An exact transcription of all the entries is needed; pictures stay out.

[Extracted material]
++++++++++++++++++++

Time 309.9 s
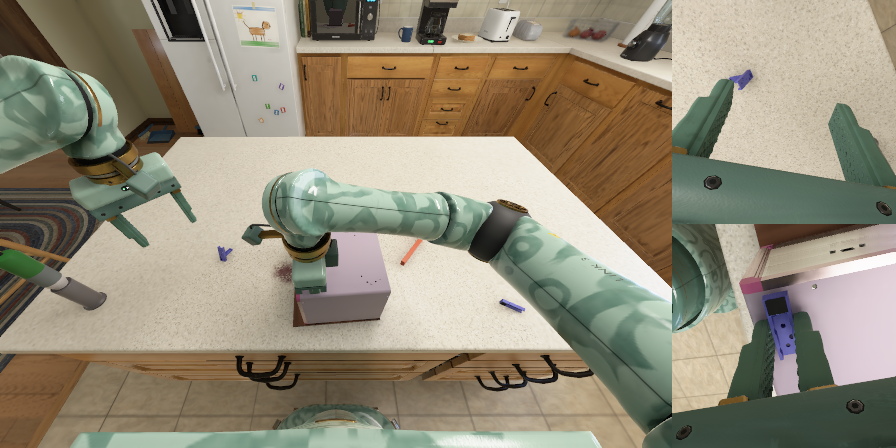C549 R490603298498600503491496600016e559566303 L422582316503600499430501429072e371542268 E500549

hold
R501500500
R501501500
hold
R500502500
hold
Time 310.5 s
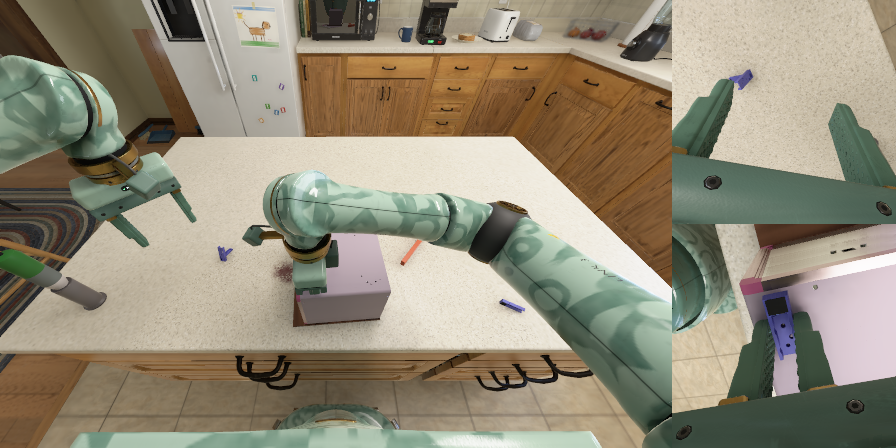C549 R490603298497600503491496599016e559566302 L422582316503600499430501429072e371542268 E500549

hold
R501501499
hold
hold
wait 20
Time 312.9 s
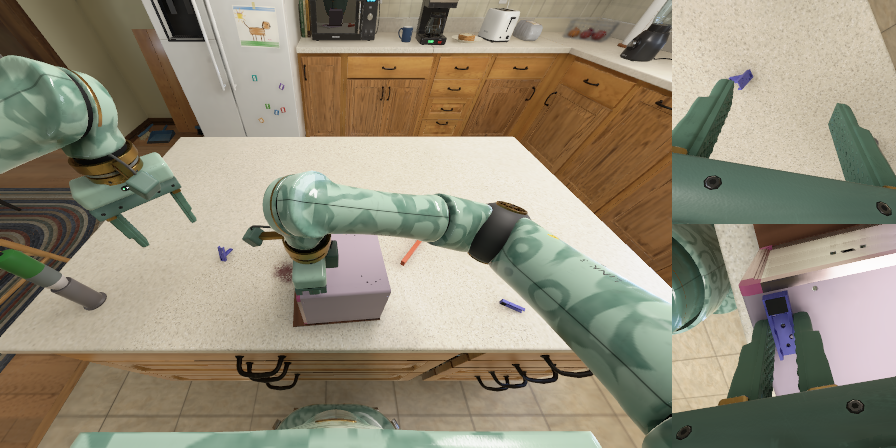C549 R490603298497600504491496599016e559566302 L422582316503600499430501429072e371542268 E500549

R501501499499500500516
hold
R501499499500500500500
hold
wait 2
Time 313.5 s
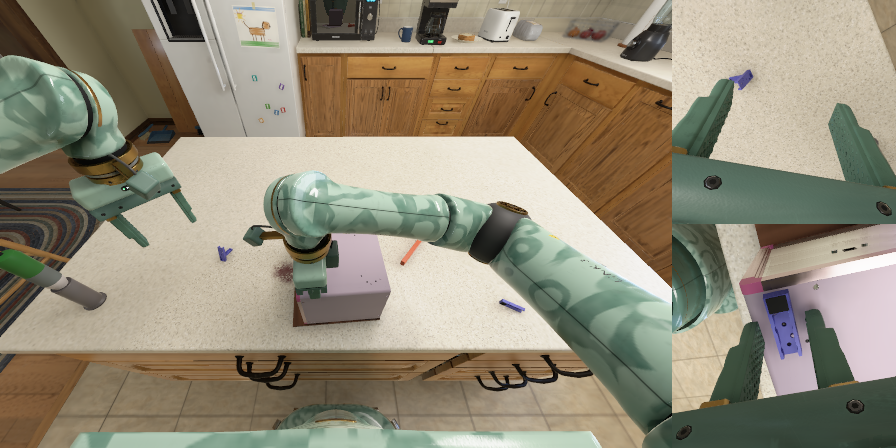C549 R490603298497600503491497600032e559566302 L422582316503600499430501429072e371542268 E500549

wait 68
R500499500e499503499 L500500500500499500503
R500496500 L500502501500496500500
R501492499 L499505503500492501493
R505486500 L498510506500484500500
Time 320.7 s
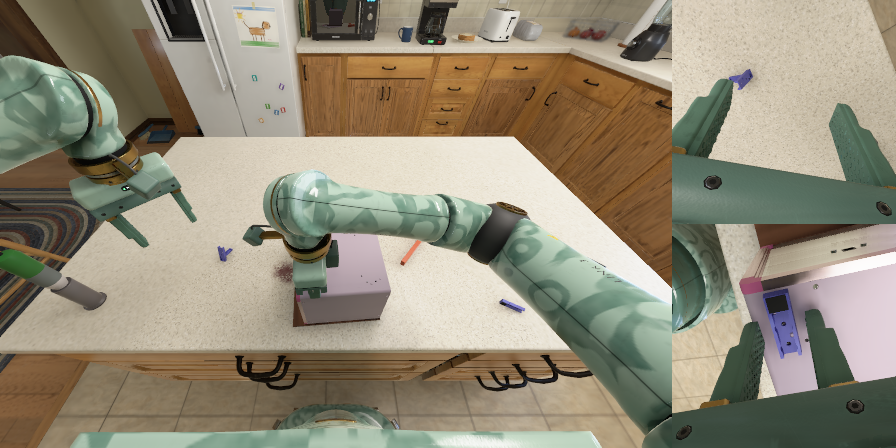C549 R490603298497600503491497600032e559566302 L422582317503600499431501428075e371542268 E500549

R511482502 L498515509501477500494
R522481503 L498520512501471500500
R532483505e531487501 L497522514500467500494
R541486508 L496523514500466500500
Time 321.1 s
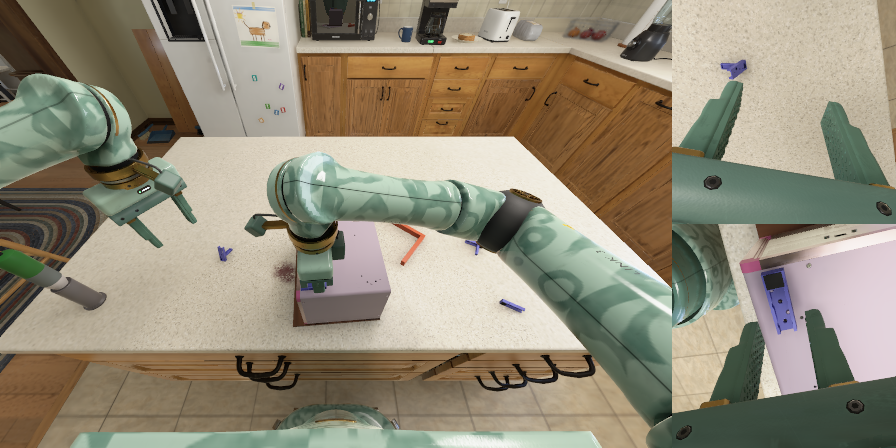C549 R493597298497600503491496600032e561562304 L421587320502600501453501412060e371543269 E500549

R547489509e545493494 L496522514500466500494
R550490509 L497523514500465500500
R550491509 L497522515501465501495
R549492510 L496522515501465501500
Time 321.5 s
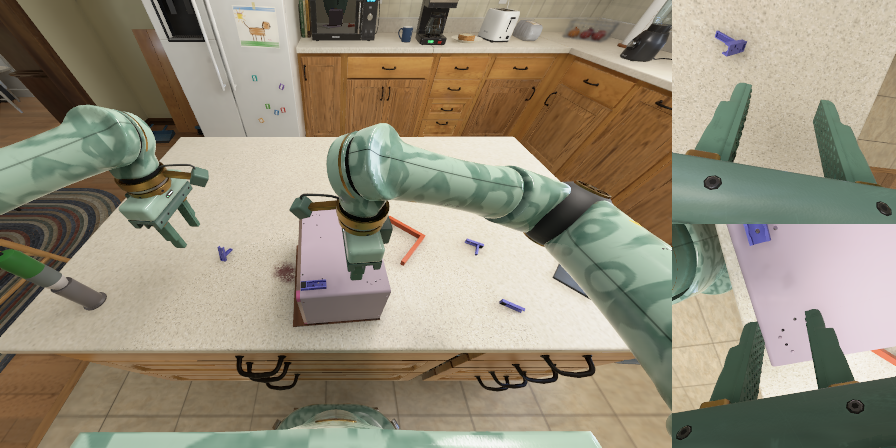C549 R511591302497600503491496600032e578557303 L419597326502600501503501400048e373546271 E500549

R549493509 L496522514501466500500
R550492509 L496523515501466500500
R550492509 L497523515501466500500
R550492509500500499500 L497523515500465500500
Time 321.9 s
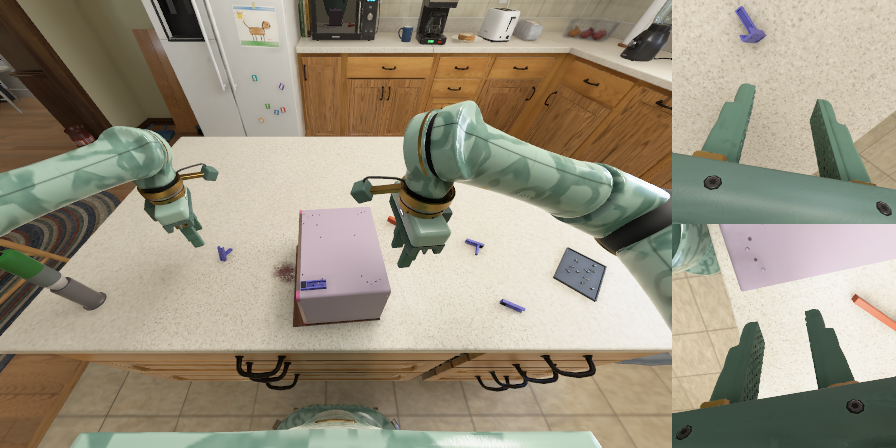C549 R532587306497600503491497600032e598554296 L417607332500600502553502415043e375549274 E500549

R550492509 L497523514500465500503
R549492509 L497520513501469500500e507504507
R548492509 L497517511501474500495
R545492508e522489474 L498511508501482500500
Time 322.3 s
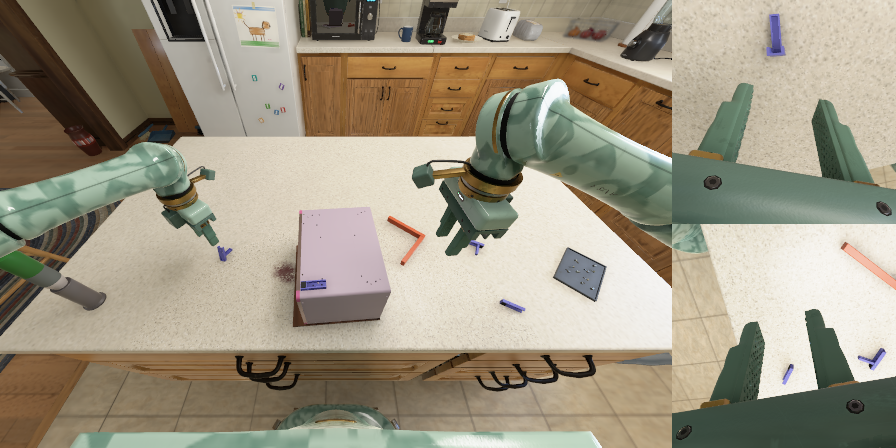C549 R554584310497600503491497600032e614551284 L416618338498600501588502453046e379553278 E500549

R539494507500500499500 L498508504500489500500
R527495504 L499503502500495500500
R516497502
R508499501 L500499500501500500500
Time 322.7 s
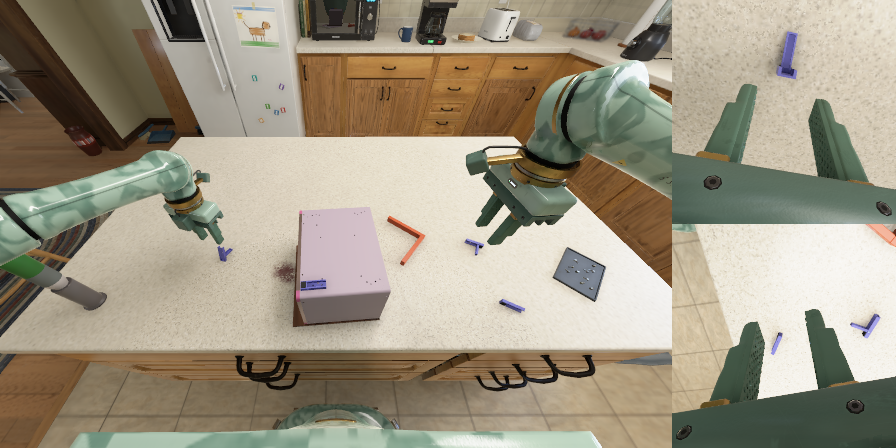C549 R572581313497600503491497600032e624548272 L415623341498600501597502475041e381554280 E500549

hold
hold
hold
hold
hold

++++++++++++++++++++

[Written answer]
Time 309.9 s
C549 R490603298498600503491496600016e559566303 L422582316503600499430501429072e371542268 E500549

hold
R501500500
R501501500
hold
R500502500
hold
Time 310.5 s
C549 R490603298497600503491496599016e559566302 L422582316503600499430501429072e371542268 E500549

hold
R501501499
hold
hold
wait 20
Time 312.9 s
C549 R490603298497600504491496599016e559566302 L422582316503600499430501429072e371542268 E500549

R501501499499500500516
hold
R501499499500500500500
hold
wait 2
Time 313.5 s
C549 R490603298497600503491497600032e559566302 L422582316503600499430501429072e371542268 E500549

wait 68
R500499500e499503499 L500500500500499500503
R500496500 L500502501500496500500
R501492499 L499505503500492501493
R505486500 L498510506500484500500
Time 320.7 s
C549 R490603298497600503491497600032e559566302 L422582317503600499431501428075e371542268 E500549

R511482502 L498515509501477500494
R522481503 L498520512501471500500
R532483505e531487501 L497522514500467500494
R541486508 L496523514500466500500
Time 321.1 s
C549 R493597298497600503491496600032e561562304 L421587320502600501453501412060e371543269 E500549

R547489509e545493494 L496522514500466500494
R550490509 L497523514500465500500
R550491509 L497522515501465501495
R549492510 L496522515501465501500
Time 321.5 s
C549 R511591302497600503491496600032e578557303 L419597326502600501503501400048e373546271 E500549

R549493509 L496522514501466500500
R550492509 L496523515501466500500
R550492509 L497523515501466500500
R550492509500500499500 L497523515500465500500
Time 321.9 s
C549 R532587306497600503491497600032e598554296 L417607332500600502553502415043e375549274 E500549

R550492509 L497523514500465500503
R549492509 L497520513501469500500e507504507
R548492509 L497517511501474500495
R545492508e522489474 L498511508501482500500
Time 322.3 s
C549 R554584310497600503491497600032e614551284 L416618338498600501588502453046e379553278 E500549

R539494507500500499500 L498508504500489500500
R527495504 L499503502500495500500
R516497502
R508499501 L500499500501500500500
Time 322.7 s
C549 R572581313497600503491497600032e624548272 L415623341498600501597502475041e381554280 E500549

hold
hold
hold
hold
hold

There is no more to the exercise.